Marketing, accounting, sales, and advertising must be handled, and it is an unpaid ‘I’ who takes care of this. My one concession is PR, where I am fortunate to have invested in a highly professional and competent team who have guided me through the unknown tundra of the PR and media world. The benefits of being a self-published author mean I retain control of my work at every stage and can control costs, investing where it is most needed.
As the weeks pass following publication, my elation turns to frustration. Sales are slow and the daily outpouring of new titles pushes my book into a literary abyss. Is it time to admit defeat and give up my dreams? Am I really an author or am I an imposter in their world, a wannabe? The culmination of years of hard work count for little and the sense of emptiness inhibits me from seeing clearly what steps I should take to move forward. After a couple of particularly dark days, knowing that loneliness can foster depression, I decide to be proactive.
I must increase my social network presence and engage with other writers online. I find that by sharing my situation it becomes a positive rather than a negative experience. Only another author can understand the unique feelings of letting a book go. The daily act of writing a blog starts to fill the void and becomes a new routine. Finally, I find myself writing again.

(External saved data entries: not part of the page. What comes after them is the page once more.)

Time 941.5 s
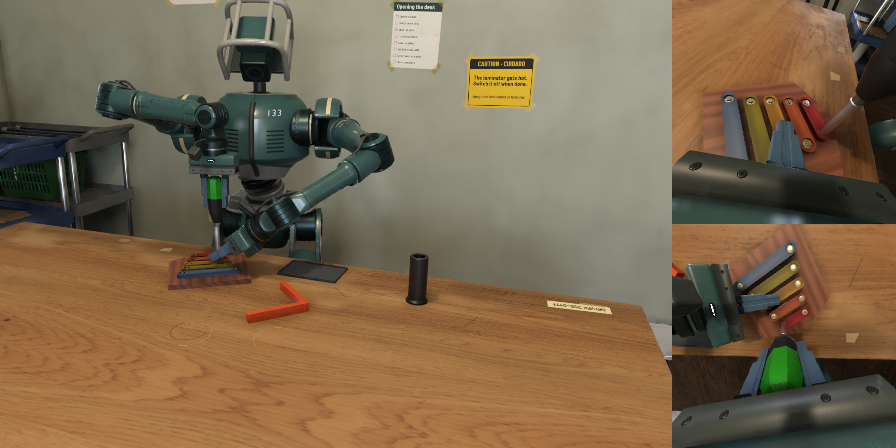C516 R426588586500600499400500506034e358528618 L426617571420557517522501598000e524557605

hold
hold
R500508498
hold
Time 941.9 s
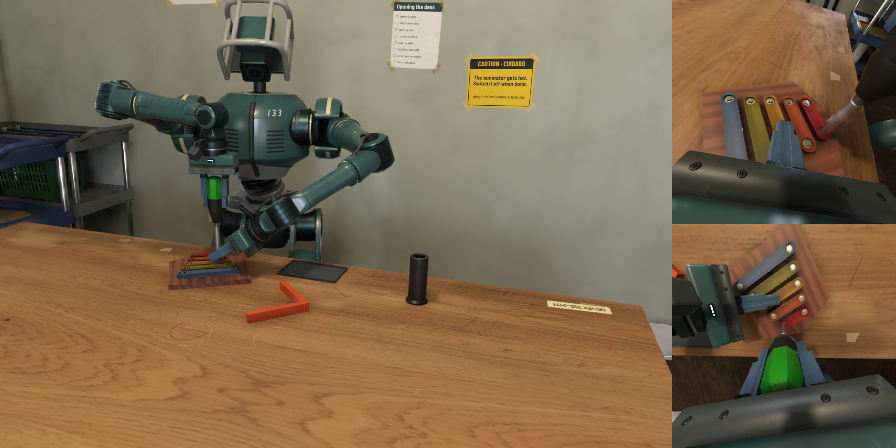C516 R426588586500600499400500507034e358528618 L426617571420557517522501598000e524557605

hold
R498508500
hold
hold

I have many ideas for future books and naturally gravitate to one subject which I have wished to write about for some time. As a writer of travel memoirs all my books a personal. Dare I again create a new friend who will accompany me daily for months, even years only to have to let go and be again lonely. It’s like asking should we love again after being hurt. The belief that my story is worth telling, that there is an audience that could benefit from sharing my journey and who could be inspired and even helped from it, persuades me to take the plunge and write my third book. As the weeks pass, I haven’t forgotten my first or second books, but they must make their own way in the world, I can’t influence the outcome more than I already have, and my energies now are channelled into my new writing.
As I reflect, I recognise how I have become stronger. I see areas in my writing that can be improved upon. This introspection is a hugely positive step which has helped me grow as a writer. I still feel the need to increase my engagement with readers. Book signings and publishing events mean for me a trip overseas and are therefore limited, but I am trying to create opportunities. There is always room for improvement, no matter the careers we choose, but what I have learnt is that the loneliness and frustration I felt following my release of my book is a natural part of being a writer, and not a failure within myself. As a travel writer I of all people should remember that it isn’t about the destination, but the journey that counts.
Emma Strandberg is a critically acclaimed travel writer and photographer whose two books have been hailed as “profound” and “masterpieces” by the British national press.
She has written two previous posts for PRscribe about her publishing journey: “Travel Writer Emma Strandberg on her Gruelling Publishing Journey” and “Travel Writer Emma Strandberg on the Evolution of Book Publishing”.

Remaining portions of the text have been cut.